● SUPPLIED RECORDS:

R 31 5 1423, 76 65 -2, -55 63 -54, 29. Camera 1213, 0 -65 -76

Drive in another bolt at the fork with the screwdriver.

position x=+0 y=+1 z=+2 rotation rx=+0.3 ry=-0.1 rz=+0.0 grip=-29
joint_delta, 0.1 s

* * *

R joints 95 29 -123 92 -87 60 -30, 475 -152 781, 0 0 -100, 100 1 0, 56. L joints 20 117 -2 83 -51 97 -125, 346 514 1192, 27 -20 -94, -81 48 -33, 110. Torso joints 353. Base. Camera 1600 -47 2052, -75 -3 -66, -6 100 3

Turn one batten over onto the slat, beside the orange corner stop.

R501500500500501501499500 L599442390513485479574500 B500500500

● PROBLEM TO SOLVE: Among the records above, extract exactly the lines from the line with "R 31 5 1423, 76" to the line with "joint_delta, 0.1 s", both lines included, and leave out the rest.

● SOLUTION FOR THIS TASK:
R 31 5 1423, 76 65 -2, -55 63 -54, 29. Camera 1213, 0 -65 -76

Drive in another bolt at the fork with the screwdriver.

position x=+0 y=+1 z=+2 rotation rx=+0.3 ry=-0.1 rz=+0.0 grip=-29
joint_delta, 0.1 s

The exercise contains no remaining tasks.